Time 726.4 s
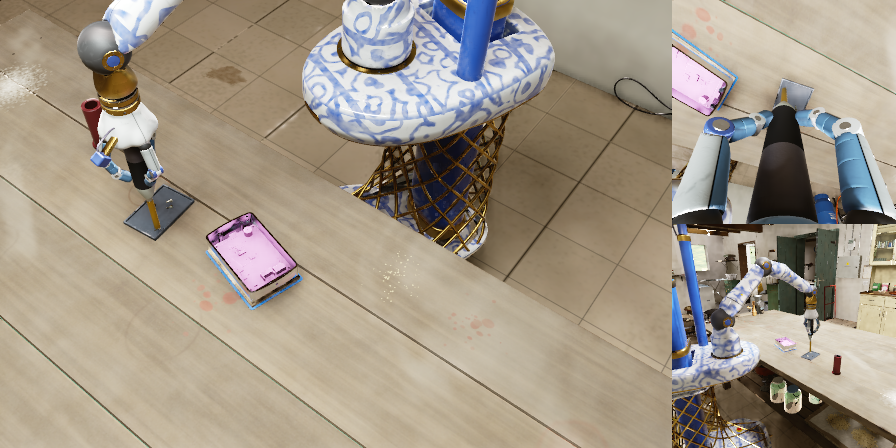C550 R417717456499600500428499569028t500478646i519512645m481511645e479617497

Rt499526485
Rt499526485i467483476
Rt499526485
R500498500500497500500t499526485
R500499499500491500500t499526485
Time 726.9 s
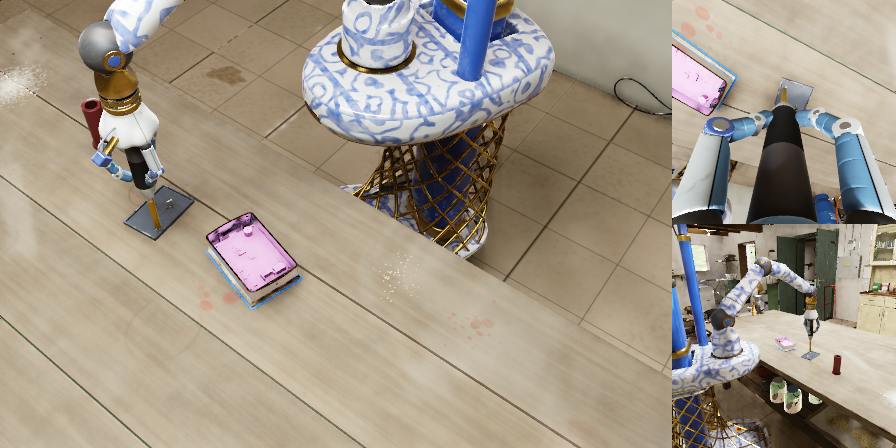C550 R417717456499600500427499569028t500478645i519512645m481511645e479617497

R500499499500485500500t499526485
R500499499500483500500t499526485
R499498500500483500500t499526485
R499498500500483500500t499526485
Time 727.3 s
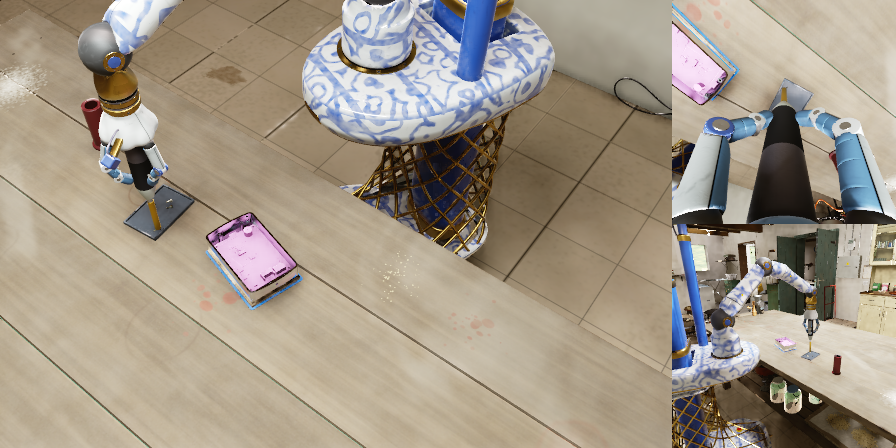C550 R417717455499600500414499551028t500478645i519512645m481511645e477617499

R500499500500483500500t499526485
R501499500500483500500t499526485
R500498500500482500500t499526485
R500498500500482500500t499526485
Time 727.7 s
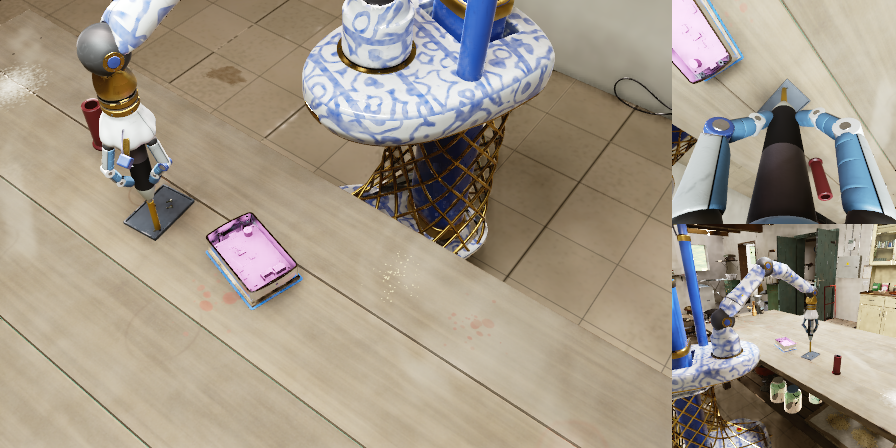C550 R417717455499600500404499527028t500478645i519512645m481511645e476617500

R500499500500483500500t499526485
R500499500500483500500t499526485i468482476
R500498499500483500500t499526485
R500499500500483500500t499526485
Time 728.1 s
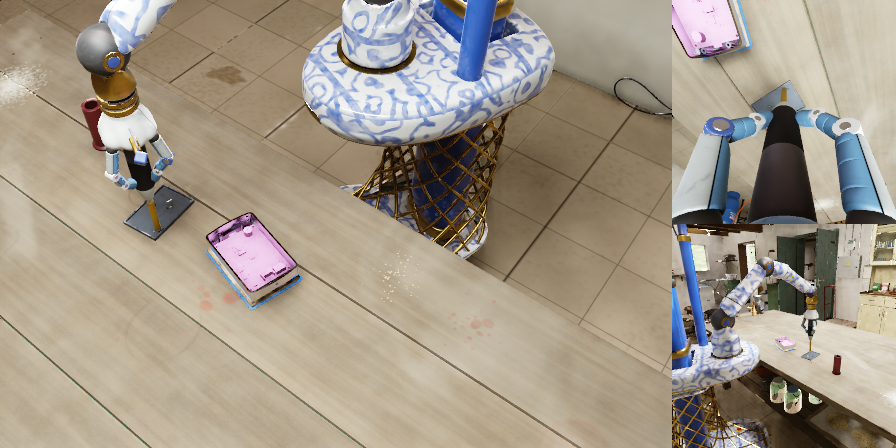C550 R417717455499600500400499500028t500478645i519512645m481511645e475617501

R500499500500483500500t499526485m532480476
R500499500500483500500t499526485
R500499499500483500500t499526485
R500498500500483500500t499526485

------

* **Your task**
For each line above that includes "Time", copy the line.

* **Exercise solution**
Time 726.4 s
Time 726.9 s
Time 727.3 s
Time 727.7 s
Time 728.1 s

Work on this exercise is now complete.